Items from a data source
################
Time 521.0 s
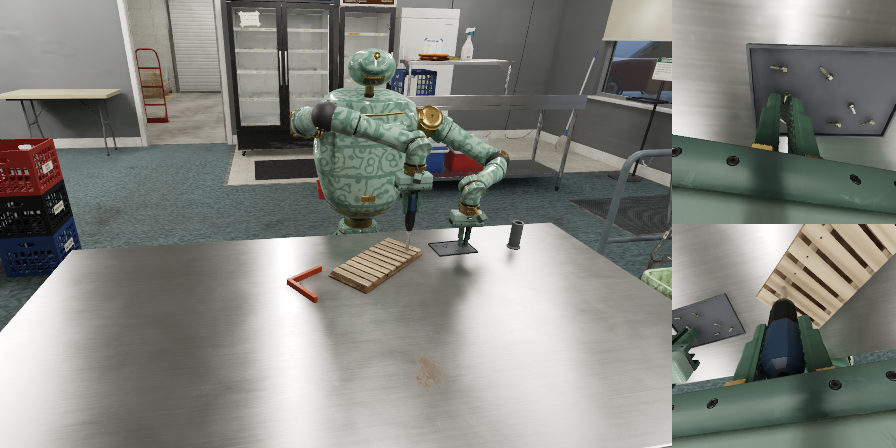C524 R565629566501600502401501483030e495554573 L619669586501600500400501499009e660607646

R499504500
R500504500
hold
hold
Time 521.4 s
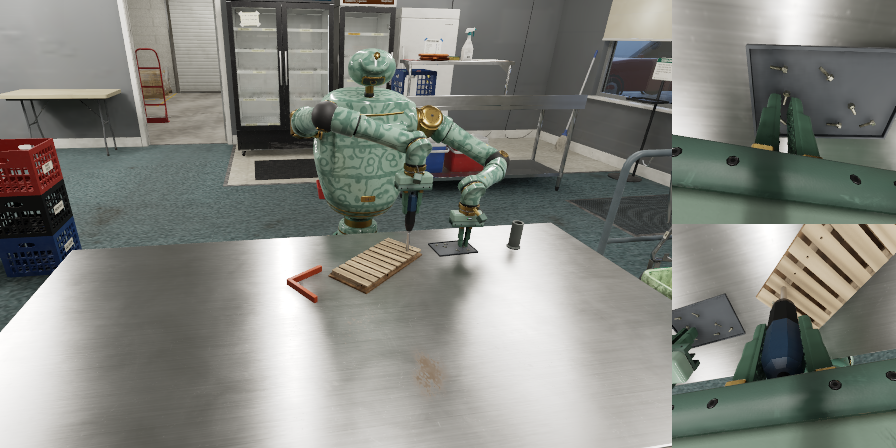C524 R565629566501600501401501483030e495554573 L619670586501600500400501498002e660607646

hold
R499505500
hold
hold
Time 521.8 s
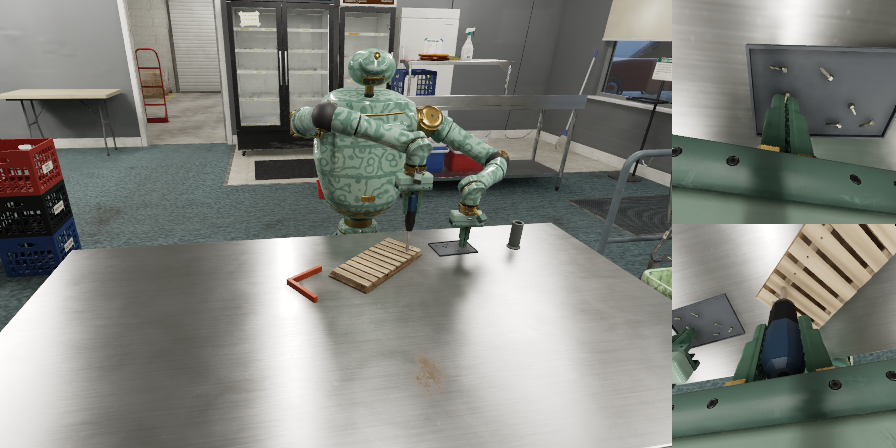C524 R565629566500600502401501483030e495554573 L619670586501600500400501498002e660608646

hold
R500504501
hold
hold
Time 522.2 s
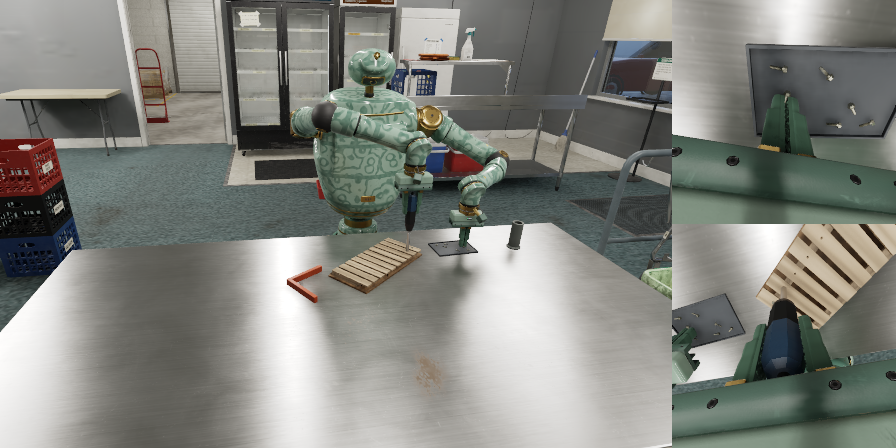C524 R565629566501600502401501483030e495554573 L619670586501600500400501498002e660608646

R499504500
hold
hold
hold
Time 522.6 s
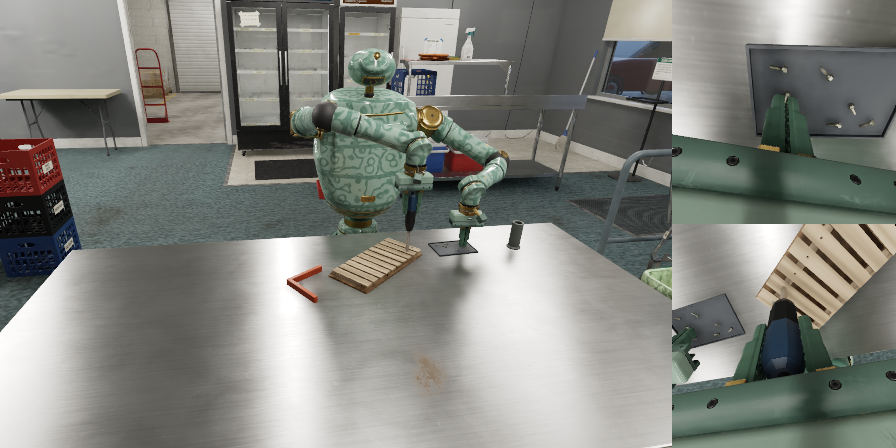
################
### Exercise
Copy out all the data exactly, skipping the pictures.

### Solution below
Time 521.0 s
C524 R565629566501600502401501483030e495554573 L619669586501600500400501499009e660607646

R499504500
R500504500
hold
hold
Time 521.4 s
C524 R565629566501600501401501483030e495554573 L619670586501600500400501498002e660607646

hold
R499505500
hold
hold
Time 521.8 s
C524 R565629566500600502401501483030e495554573 L619670586501600500400501498002e660608646

hold
R500504501
hold
hold
Time 522.2 s
C524 R565629566501600502401501483030e495554573 L619670586501600500400501498002e660608646

R499504500
hold
hold
hold
Time 522.6 s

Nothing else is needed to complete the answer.